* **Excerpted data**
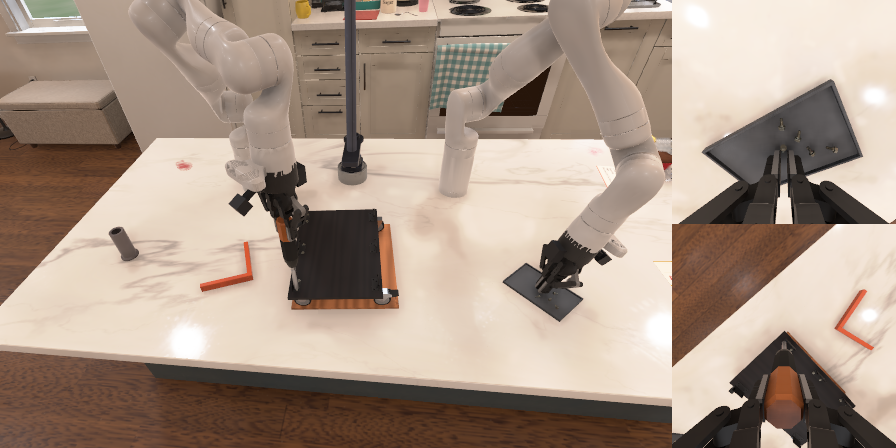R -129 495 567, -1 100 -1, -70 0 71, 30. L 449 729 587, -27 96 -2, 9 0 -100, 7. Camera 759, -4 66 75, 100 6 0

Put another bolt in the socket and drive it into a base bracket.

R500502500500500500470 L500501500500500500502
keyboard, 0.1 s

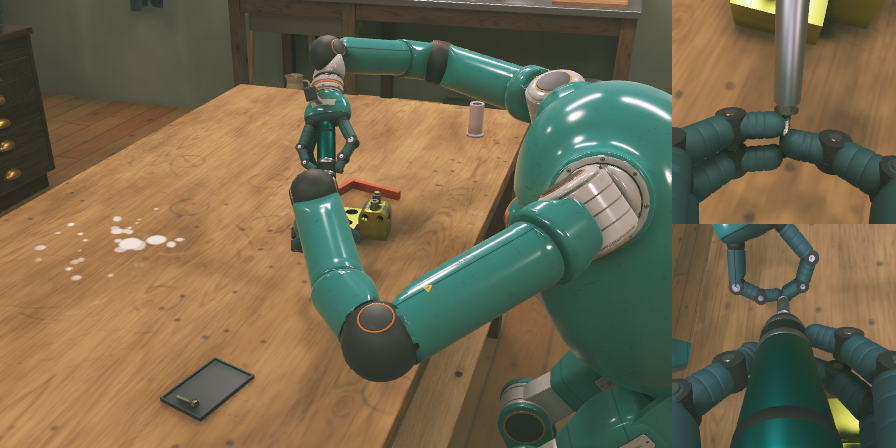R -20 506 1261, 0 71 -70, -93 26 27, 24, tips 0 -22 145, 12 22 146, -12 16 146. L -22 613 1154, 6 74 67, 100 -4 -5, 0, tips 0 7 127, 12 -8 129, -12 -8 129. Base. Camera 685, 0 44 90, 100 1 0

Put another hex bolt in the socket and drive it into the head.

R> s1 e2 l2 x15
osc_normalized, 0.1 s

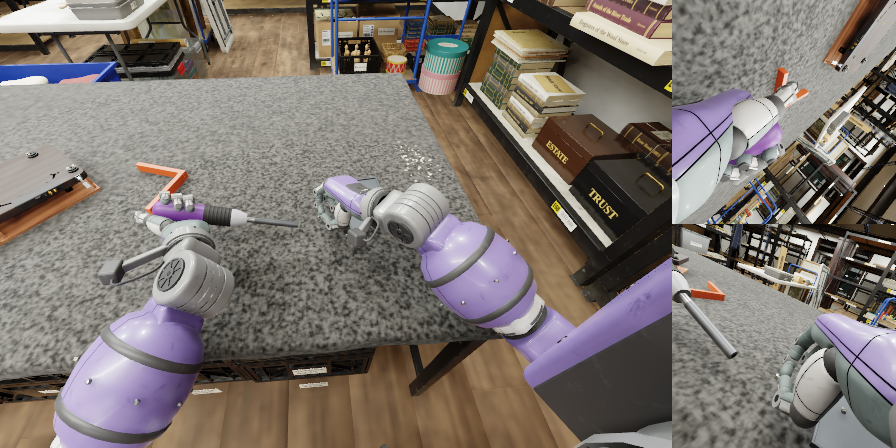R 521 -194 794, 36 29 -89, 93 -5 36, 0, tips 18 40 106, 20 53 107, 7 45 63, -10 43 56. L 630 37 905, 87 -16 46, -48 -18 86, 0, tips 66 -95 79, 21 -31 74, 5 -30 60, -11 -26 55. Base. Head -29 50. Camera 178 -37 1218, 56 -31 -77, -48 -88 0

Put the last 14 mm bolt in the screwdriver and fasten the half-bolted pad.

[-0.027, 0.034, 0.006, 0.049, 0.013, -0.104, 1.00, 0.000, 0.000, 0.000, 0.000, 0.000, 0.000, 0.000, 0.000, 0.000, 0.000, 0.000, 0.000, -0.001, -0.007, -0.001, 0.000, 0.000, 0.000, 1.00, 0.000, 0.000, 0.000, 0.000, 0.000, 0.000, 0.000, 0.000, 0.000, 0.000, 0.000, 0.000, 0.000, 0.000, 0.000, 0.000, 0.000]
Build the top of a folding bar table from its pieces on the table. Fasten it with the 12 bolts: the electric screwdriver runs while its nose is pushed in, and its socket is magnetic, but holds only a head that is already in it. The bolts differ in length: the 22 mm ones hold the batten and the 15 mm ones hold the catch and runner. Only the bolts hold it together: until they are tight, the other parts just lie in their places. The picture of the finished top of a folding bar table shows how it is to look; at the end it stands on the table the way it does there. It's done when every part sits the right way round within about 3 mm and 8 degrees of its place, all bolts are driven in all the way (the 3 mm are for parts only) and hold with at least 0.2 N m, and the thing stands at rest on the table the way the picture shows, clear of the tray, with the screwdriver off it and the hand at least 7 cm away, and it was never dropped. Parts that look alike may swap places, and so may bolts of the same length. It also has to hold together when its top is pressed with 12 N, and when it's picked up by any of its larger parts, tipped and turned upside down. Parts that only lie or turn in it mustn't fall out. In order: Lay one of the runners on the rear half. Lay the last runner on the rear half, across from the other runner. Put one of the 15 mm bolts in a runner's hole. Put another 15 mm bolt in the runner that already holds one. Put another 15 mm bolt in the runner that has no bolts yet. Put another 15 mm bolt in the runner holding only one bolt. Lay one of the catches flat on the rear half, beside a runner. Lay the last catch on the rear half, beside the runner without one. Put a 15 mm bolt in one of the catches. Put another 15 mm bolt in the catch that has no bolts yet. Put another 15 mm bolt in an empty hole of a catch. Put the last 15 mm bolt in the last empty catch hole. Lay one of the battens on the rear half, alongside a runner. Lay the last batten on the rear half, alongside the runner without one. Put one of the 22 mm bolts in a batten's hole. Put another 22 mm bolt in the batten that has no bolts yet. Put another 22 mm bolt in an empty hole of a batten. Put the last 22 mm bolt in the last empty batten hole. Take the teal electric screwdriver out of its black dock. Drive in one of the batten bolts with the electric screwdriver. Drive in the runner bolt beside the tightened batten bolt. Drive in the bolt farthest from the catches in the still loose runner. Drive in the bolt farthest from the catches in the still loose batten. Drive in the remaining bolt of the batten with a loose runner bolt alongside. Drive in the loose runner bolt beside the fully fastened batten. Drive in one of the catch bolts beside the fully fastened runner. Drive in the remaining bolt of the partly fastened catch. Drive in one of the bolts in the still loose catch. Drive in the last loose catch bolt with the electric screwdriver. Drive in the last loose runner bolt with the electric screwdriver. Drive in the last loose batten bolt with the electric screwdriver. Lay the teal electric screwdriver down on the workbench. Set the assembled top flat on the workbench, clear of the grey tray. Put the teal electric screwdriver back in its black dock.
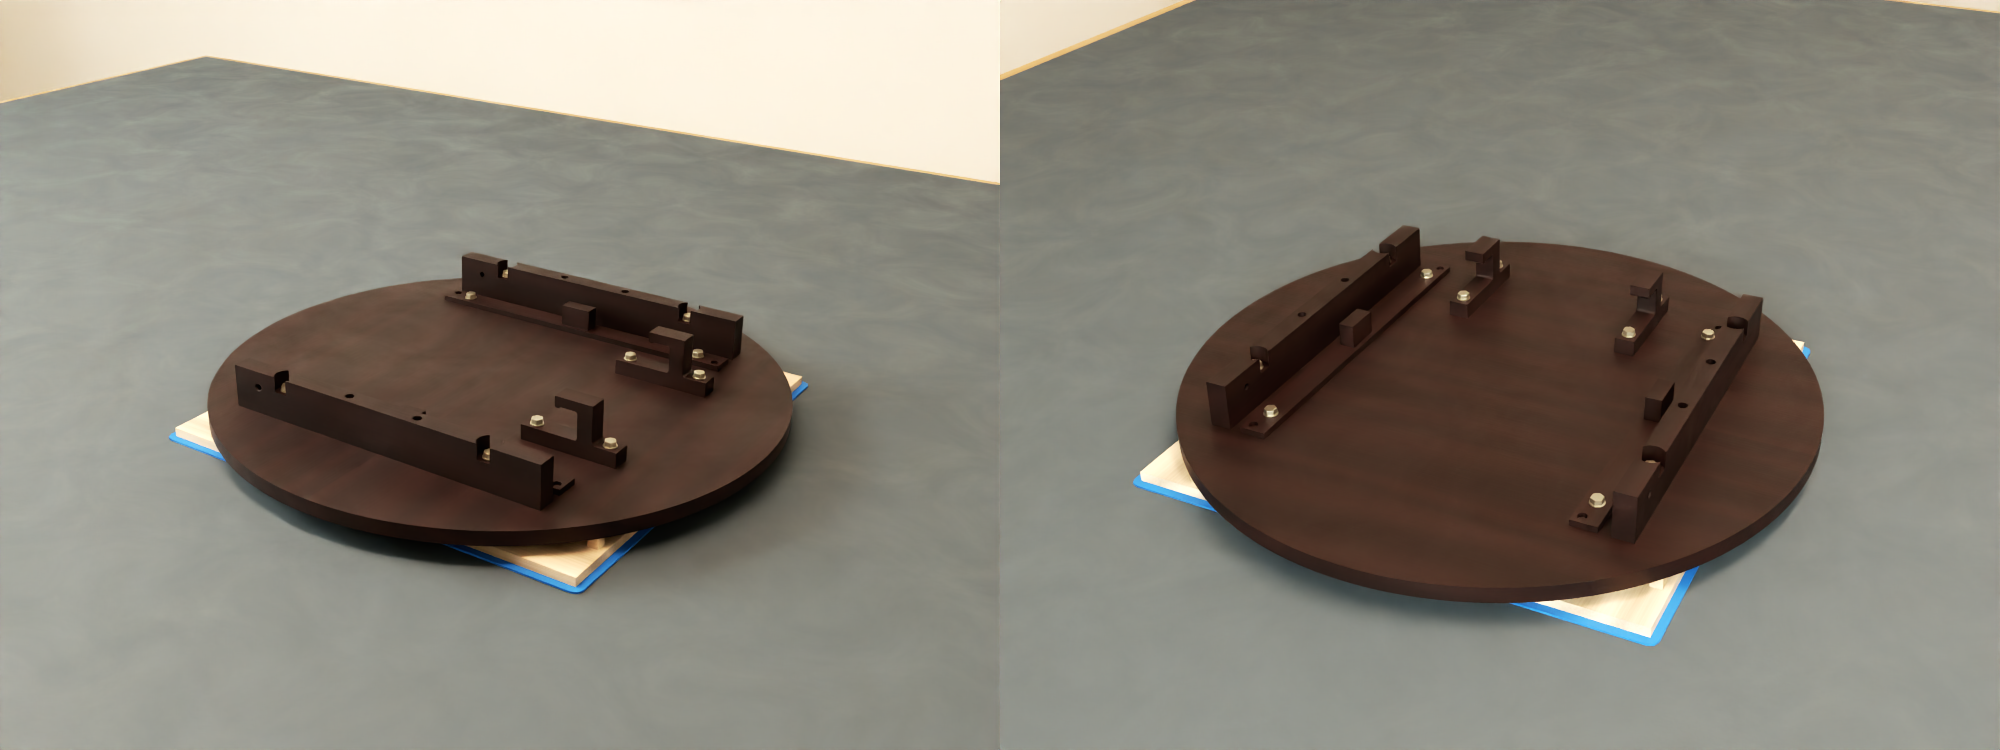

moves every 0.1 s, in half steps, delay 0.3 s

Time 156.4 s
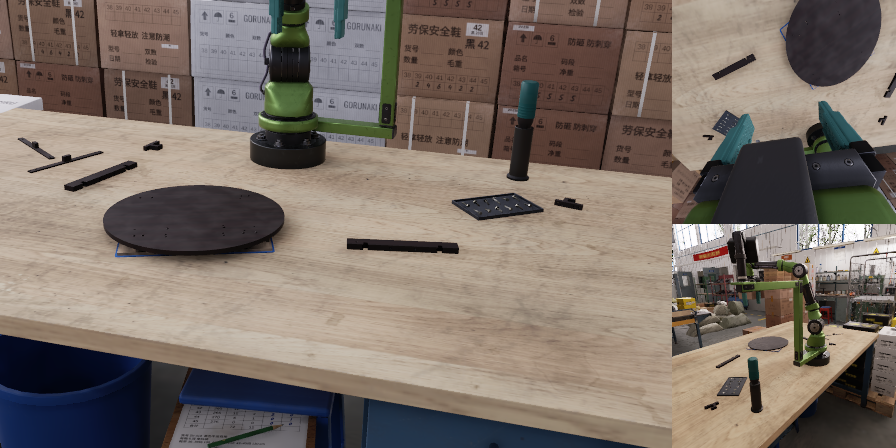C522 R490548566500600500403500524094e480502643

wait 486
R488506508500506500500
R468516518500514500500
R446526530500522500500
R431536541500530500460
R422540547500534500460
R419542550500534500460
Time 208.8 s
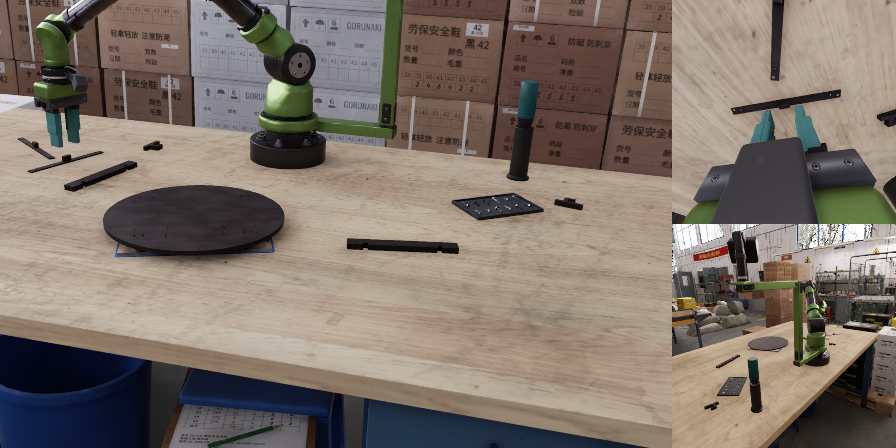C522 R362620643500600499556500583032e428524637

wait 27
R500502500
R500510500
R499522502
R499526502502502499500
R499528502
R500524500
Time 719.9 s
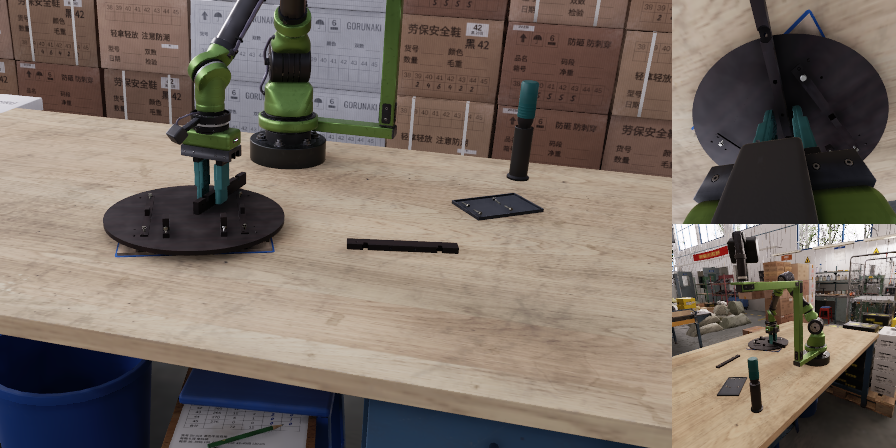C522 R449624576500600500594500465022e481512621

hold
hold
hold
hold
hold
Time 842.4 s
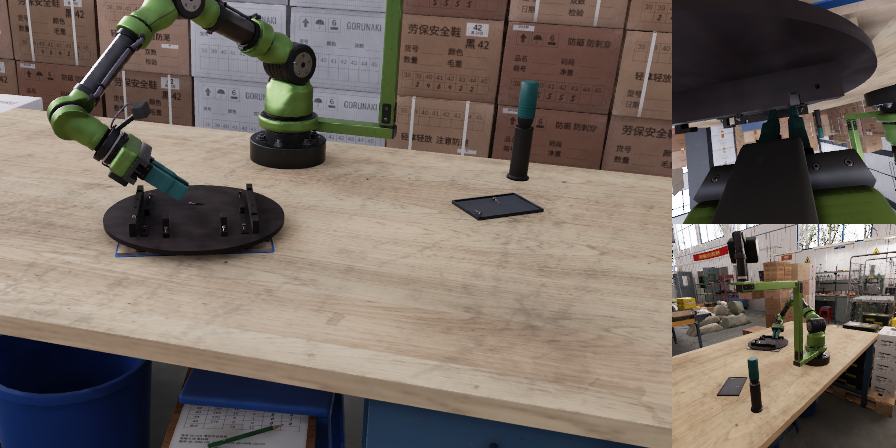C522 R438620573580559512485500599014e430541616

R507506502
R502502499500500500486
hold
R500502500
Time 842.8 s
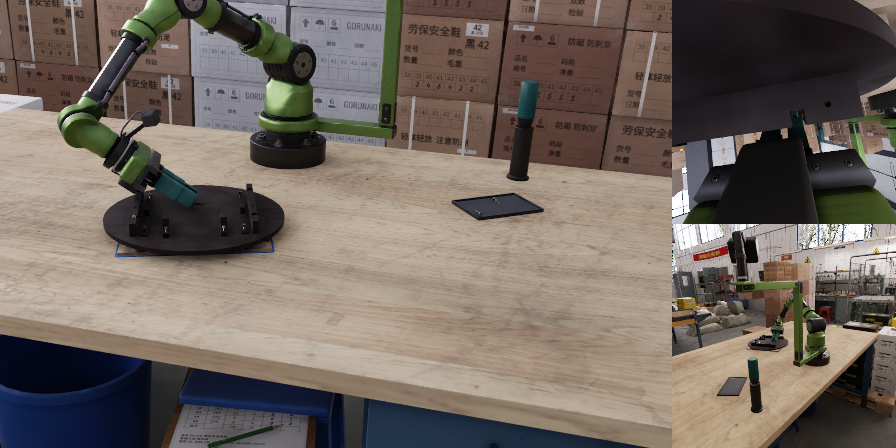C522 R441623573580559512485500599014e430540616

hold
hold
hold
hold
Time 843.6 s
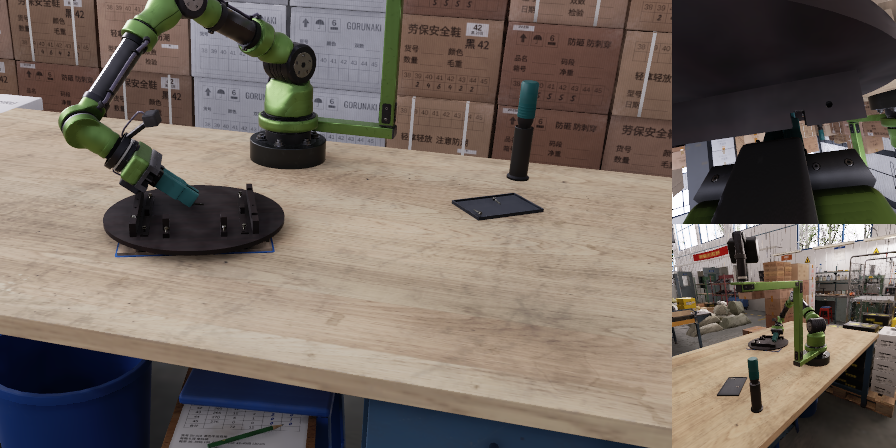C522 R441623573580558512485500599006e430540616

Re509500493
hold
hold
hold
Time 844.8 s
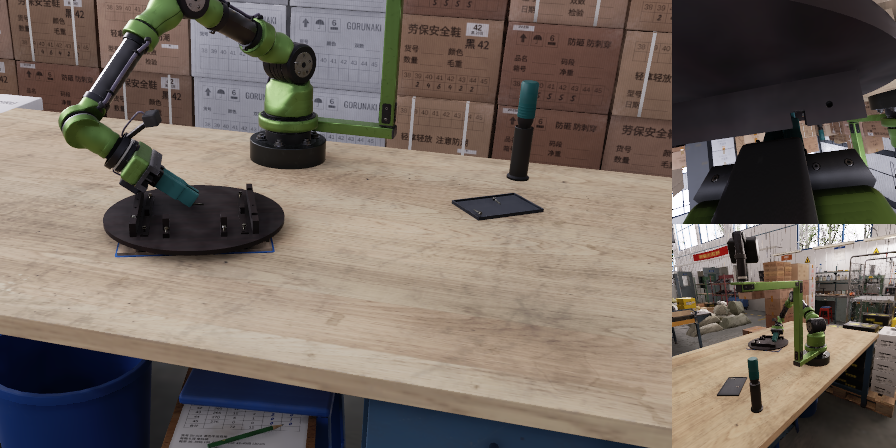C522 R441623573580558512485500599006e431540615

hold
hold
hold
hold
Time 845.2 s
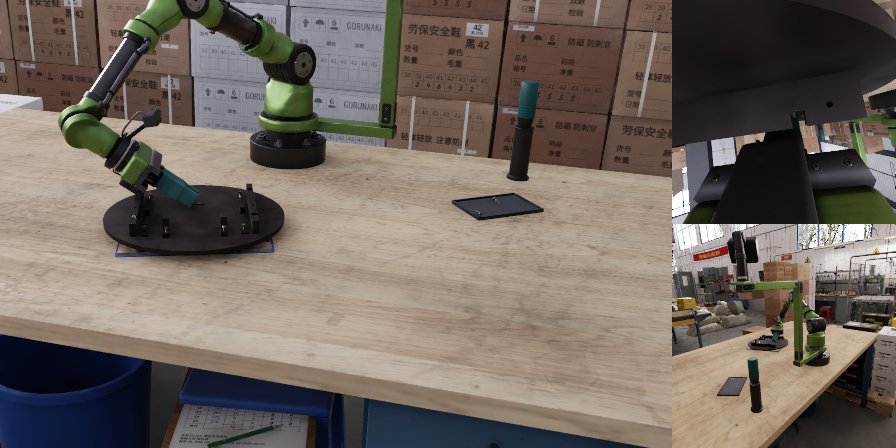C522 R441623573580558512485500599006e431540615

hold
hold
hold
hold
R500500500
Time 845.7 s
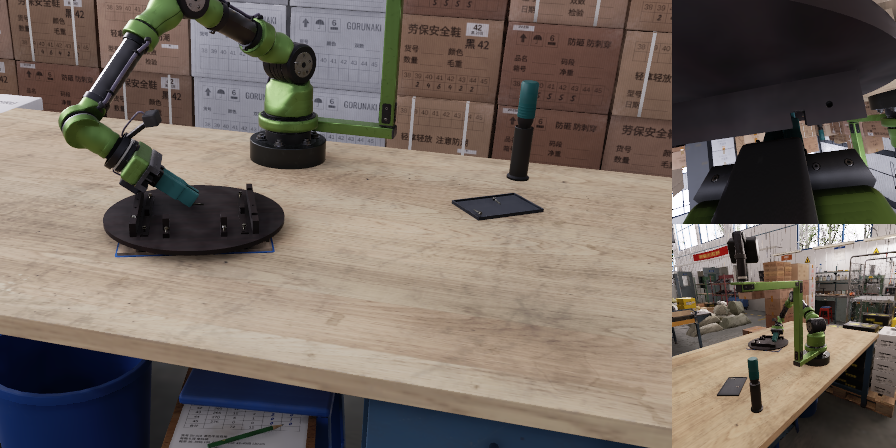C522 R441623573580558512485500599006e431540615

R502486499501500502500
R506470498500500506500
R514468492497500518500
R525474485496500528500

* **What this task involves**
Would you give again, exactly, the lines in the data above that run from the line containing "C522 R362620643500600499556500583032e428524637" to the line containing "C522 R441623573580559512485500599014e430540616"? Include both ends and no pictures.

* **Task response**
C522 R362620643500600499556500583032e428524637

wait 27
R500502500
R500510500
R499522502
R499526502502502499500
R499528502
R500524500
Time 719.9 s
C522 R449624576500600500594500465022e481512621

hold
hold
hold
hold
hold
Time 842.4 s
C522 R438620573580559512485500599014e430541616

R507506502
R502502499500500500486
hold
R500502500
Time 842.8 s
C522 R441623573580559512485500599014e430540616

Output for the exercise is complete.